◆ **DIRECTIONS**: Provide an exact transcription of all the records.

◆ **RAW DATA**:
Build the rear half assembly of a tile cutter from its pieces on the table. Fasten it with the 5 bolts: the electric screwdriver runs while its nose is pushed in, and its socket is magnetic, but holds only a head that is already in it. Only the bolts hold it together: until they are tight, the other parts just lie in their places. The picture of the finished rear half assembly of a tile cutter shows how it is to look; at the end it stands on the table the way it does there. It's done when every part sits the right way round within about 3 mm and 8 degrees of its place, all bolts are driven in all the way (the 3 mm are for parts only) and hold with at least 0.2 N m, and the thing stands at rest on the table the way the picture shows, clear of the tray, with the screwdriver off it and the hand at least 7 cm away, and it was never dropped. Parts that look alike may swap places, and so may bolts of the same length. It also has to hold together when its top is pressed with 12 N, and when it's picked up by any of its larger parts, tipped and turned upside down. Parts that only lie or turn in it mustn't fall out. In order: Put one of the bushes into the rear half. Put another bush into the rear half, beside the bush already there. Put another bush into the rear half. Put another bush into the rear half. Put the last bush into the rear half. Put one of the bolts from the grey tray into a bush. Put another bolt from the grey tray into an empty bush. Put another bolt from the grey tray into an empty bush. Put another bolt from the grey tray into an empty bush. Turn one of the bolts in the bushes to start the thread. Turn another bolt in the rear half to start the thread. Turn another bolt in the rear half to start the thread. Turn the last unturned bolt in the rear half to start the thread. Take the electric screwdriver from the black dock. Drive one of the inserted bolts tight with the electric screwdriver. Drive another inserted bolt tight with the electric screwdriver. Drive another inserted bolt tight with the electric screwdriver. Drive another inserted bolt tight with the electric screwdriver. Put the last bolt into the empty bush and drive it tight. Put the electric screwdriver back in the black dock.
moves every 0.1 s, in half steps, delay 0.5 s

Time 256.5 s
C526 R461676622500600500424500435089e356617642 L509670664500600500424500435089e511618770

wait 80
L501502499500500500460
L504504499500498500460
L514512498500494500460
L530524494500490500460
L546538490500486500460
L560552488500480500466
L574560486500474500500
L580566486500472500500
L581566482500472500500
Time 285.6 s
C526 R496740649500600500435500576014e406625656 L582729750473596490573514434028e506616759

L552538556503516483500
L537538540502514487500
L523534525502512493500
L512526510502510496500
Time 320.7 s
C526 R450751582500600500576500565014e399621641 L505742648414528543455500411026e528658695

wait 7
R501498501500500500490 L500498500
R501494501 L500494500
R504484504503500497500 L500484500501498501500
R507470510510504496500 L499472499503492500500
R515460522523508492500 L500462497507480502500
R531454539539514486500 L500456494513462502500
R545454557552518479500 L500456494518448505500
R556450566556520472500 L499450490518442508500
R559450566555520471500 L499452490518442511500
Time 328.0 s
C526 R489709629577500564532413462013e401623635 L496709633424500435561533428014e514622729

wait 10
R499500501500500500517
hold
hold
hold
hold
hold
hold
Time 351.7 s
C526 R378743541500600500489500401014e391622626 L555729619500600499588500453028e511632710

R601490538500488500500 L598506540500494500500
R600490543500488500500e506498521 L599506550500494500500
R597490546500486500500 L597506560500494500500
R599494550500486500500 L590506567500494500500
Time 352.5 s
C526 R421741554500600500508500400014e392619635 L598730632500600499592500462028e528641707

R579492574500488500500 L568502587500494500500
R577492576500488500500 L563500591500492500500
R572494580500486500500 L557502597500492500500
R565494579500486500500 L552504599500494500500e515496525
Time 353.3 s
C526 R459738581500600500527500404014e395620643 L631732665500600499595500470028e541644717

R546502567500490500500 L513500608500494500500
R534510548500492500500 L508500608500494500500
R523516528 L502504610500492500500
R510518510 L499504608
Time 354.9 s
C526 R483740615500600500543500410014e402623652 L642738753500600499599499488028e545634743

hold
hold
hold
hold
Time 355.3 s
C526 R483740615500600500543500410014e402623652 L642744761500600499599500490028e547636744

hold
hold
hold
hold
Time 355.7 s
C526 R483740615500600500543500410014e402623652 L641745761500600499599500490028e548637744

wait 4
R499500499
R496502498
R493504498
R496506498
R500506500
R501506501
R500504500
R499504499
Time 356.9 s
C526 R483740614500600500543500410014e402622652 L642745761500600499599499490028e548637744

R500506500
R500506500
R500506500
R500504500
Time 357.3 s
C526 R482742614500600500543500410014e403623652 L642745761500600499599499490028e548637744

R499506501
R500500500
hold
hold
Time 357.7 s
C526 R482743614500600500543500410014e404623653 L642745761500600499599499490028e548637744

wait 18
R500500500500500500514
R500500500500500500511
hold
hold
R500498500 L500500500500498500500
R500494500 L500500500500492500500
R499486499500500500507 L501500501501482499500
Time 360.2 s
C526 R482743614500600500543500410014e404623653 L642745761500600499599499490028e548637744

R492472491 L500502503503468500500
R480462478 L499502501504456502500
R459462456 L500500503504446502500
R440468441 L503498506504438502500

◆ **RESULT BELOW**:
Build the rear half assembly of a tile cutter from its pieces on the table. Fasten it with the 5 bolts: the electric screwdriver runs while its nose is pushed in, and its socket is magnetic, but holds only a head that is already in it. Only the bolts hold it together: until they are tight, the other parts just lie in their places. The picture of the finished rear half assembly of a tile cutter shows how it is to look; at the end it stands on the table the way it does there. It's done when every part sits the right way round within about 3 mm and 8 degrees of its place, all bolts are driven in all the way (the 3 mm are for parts only) and hold with at least 0.2 N m, and the thing stands at rest on the table the way the picture shows, clear of the tray, with the screwdriver off it and the hand at least 7 cm away, and it was never dropped. Parts that look alike may swap places, and so may bolts of the same length. It also has to hold together when its top is pressed with 12 N, and when it's picked up by any of its larger parts, tipped and turned upside down. Parts that only lie or turn in it mustn't fall out. In order: Put one of the bushes into the rear half. Put another bush into the rear half, beside the bush already there. Put another bush into the rear half. Put another bush into the rear half. Put the last bush into the rear half. Put one of the bolts from the grey tray into a bush. Put another bolt from the grey tray into an empty bush. Put another bolt from the grey tray into an empty bush. Put another bolt from the grey tray into an empty bush. Turn one of the bolts in the bushes to start the thread. Turn another bolt in the rear half to start the thread. Turn another bolt in the rear half to start the thread. Turn the last unturned bolt in the rear half to start the thread. Take the electric screwdriver from the black dock. Drive one of the inserted bolts tight with the electric screwdriver. Drive another inserted bolt tight with the electric screwdriver. Drive another inserted bolt tight with the electric screwdriver. Drive another inserted bolt tight with the electric screwdriver. Put the last bolt into the empty bush and drive it tight. Put the electric screwdriver back in the black dock.
moves every 0.1 s, in half steps, delay 0.5 s

Time 256.5 s
C526 R461676622500600500424500435089e356617642 L509670664500600500424500435089e511618770

wait 80
L501502499500500500460
L504504499500498500460
L514512498500494500460
L530524494500490500460
L546538490500486500460
L560552488500480500466
L574560486500474500500
L580566486500472500500
L581566482500472500500
Time 285.6 s
C526 R496740649500600500435500576014e406625656 L582729750473596490573514434028e506616759

L552538556503516483500
L537538540502514487500
L523534525502512493500
L512526510502510496500
Time 320.7 s
C526 R450751582500600500576500565014e399621641 L505742648414528543455500411026e528658695

wait 7
R501498501500500500490 L500498500
R501494501 L500494500
R504484504503500497500 L500484500501498501500
R507470510510504496500 L499472499503492500500
R515460522523508492500 L500462497507480502500
R531454539539514486500 L500456494513462502500
R545454557552518479500 L500456494518448505500
R556450566556520472500 L499450490518442508500
R559450566555520471500 L499452490518442511500
Time 328.0 s
C526 R489709629577500564532413462013e401623635 L496709633424500435561533428014e514622729

wait 10
R499500501500500500517
hold
hold
hold
hold
hold
hold
Time 351.7 s
C526 R378743541500600500489500401014e391622626 L555729619500600499588500453028e511632710

R601490538500488500500 L598506540500494500500
R600490543500488500500e506498521 L599506550500494500500
R597490546500486500500 L597506560500494500500
R599494550500486500500 L590506567500494500500
Time 352.5 s
C526 R421741554500600500508500400014e392619635 L598730632500600499592500462028e528641707

R579492574500488500500 L568502587500494500500
R577492576500488500500 L563500591500492500500
R572494580500486500500 L557502597500492500500
R565494579500486500500 L552504599500494500500e515496525
Time 353.3 s
C526 R459738581500600500527500404014e395620643 L631732665500600499595500470028e541644717

R546502567500490500500 L513500608500494500500
R534510548500492500500 L508500608500494500500
R523516528 L502504610500492500500
R510518510 L499504608
Time 354.9 s
C526 R483740615500600500543500410014e402623652 L642738753500600499599499488028e545634743

hold
hold
hold
hold
Time 355.3 s
C526 R483740615500600500543500410014e402623652 L642744761500600499599500490028e547636744

hold
hold
hold
hold
Time 355.7 s
C526 R483740615500600500543500410014e402623652 L641745761500600499599500490028e548637744

wait 4
R499500499
R496502498
R493504498
R496506498
R500506500
R501506501
R500504500
R499504499
Time 356.9 s
C526 R483740614500600500543500410014e402622652 L642745761500600499599499490028e548637744

R500506500
R500506500
R500506500
R500504500
Time 357.3 s
C526 R482742614500600500543500410014e403623652 L642745761500600499599499490028e548637744

R499506501
R500500500
hold
hold
Time 357.7 s
C526 R482743614500600500543500410014e404623653 L642745761500600499599499490028e548637744

wait 18
R500500500500500500514
R500500500500500500511
hold
hold
R500498500 L500500500500498500500
R500494500 L500500500500492500500
R499486499500500500507 L501500501501482499500
Time 360.2 s
C526 R482743614500600500543500410014e404623653 L642745761500600499599499490028e548637744

R492472491 L500502503503468500500
R480462478 L499502501504456502500
R459462456 L500500503504446502500
R440468441 L503498506504438502500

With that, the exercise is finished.